Riley, I appreciate your thoughts and support.  I am still in shock, and do not want to believe it.  11 weeks today, and it seems unreal that someone who I loved so much and built my life with is just gone.  It is like nothing else.  My heart and thoughts are with you, too; I am so sorry for your own loss.  

This past Saturday marked 11 months since my wife lost her fight against cancer.  Not a day has gone by since then that I haven't broken down at least once.  Often, the grief feels overwhelming and life seems unworthy of continuing.  

And yet, despite feeling as heartbroken and raw as I did the day after she died, and despite being as keenly aware of how much I've lost as I did then (much less, acknowledging everything that she lost), I'm still here.  I'm here partly because of inertia (or momentum), and for lack of deciding to check-out early, but I'm also here because -- despite my not caring about life anymore -- life itself wants to continue; there's something within us that is determined to survive, regardless of our wishes or our emotional states. And I'm gradually becoming more "here" because of what I'm identifying as things that I think she would've wanted me to do. 

I'm opening myself up to the things that -- knowing her as well as I did -- I think she would've encouraged me to do.  Some of those are things that we used to do together (performances that I know she would've wanted to attend, and so forth), and some of them are things that celebrate and honor her life, or help others in the way that she always helped others. It's almost as if I've been handed a new and lifelong project.

And finally, part of why I'm still here is because I know that she saw certain qualities in me that she particularly appreciated, and other potentials in me that she would've liked to see me develop.  I want to be that better version of myself, to prove to myself and the world that I was worthy of her.  I want to keep singing her praises until I can no longer speak.  I want to keep the memory of her fresh in the minds of her friends, and to keep her relevant.

At first, I did everything on my own.  Not because I thought it was better that way, but because I didn't know who to turn to.  And yet I was determined to not be like so many men who reject help just because of stoicism or machismo or ego or whatever.  I eventually found a very good therapist whom I see twice a week, and they've been invaluable to me.  I'd highly recommend you look into professional support, if you haven't already.  Here in San Francisco, we're spoiled for choice.  And thankfully many therapists use a sliding-scale which, in my case, brings the price down to just $30 per week for two 50-minute sessions.  There are a number of different disciplines in that world; I chose somatic psychotherapy, since it specifically addresses the way that the mind and body are intimately connected.  No doubt there are other disciplines that might also be valid for you. 

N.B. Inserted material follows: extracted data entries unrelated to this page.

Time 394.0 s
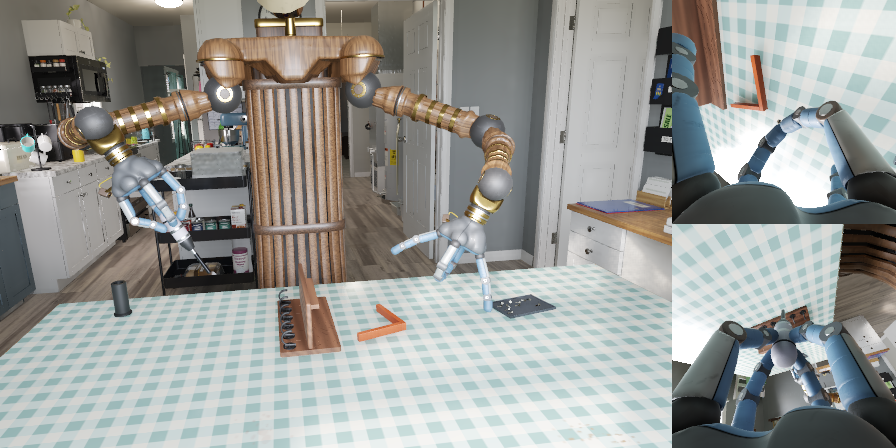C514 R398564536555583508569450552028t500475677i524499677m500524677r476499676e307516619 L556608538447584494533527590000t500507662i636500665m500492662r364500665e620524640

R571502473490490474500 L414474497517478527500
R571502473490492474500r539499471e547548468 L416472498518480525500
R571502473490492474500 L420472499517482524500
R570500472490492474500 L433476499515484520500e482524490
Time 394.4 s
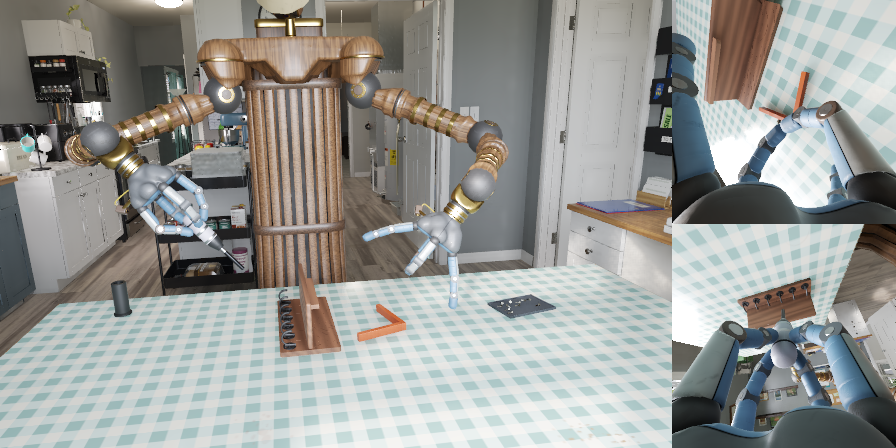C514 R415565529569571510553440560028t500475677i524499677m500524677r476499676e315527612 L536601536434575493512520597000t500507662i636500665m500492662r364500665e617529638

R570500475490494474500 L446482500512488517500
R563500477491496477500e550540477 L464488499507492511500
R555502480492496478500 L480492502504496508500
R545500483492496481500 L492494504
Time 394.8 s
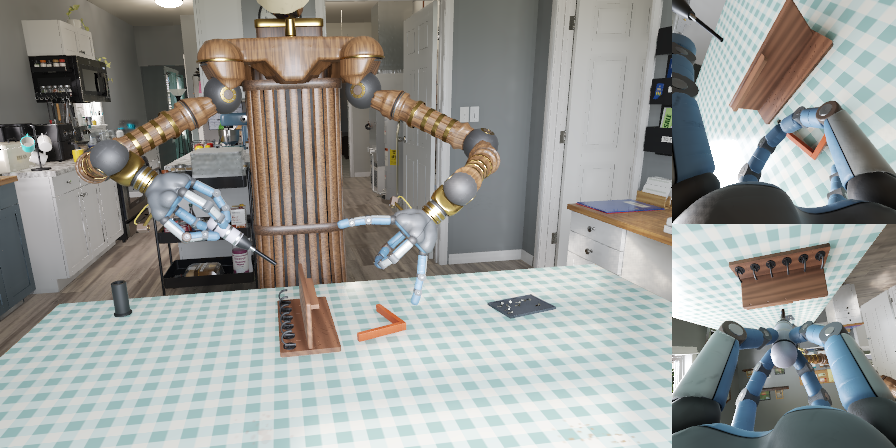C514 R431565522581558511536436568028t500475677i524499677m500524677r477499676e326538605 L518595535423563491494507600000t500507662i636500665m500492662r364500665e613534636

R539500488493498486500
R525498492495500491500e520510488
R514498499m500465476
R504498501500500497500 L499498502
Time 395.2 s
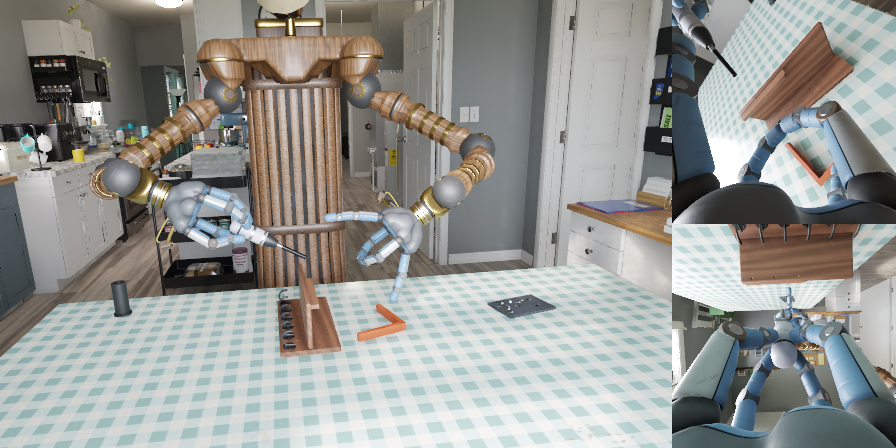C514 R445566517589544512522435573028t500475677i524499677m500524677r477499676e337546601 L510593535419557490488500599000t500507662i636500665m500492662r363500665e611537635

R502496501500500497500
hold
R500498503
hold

So if I had any advice to offer, it would be this: the intensity of what you are feeling right now is a testament to how important he was.  There's no reason to ever want to "move on" from that.  But the part that is emotionally raw, that feels like it's impossible to survive?  That's an emotional truth that you may have to allow enough space to do what it's going to do, and on its own timeline.  Don't presume it will (or should) always be the same.  It's likely to morph into a variety of other emotions that are more complex, but no less valid or respectful than those you feel now. 

Be open to learning from your grief.  Look for ways to celebrate your husband's life (a website? -a poem? -an artwork?  -a scrapbook?)  Stay connected with his family and friends; they need you to. 

And finally, when the grief feels like a black hole in the middle of your torso that's sucking you into it: look for ways to help others, that honor his memory.  That, I've found, is the most reliable way to acknowledge how much suffering there is in the world, but also to show how suffering is met with the good that people can do for each other.  I volunteer every week at the local VA hospital and by giving my time, support and energy to people who have physiological damage worse than my own, and who feel abandoned by the world, I feel like I'm affirming life for them, reminding myself of her character, and building meaning into my own life.

I hope this makes sense, and may help you in some small way.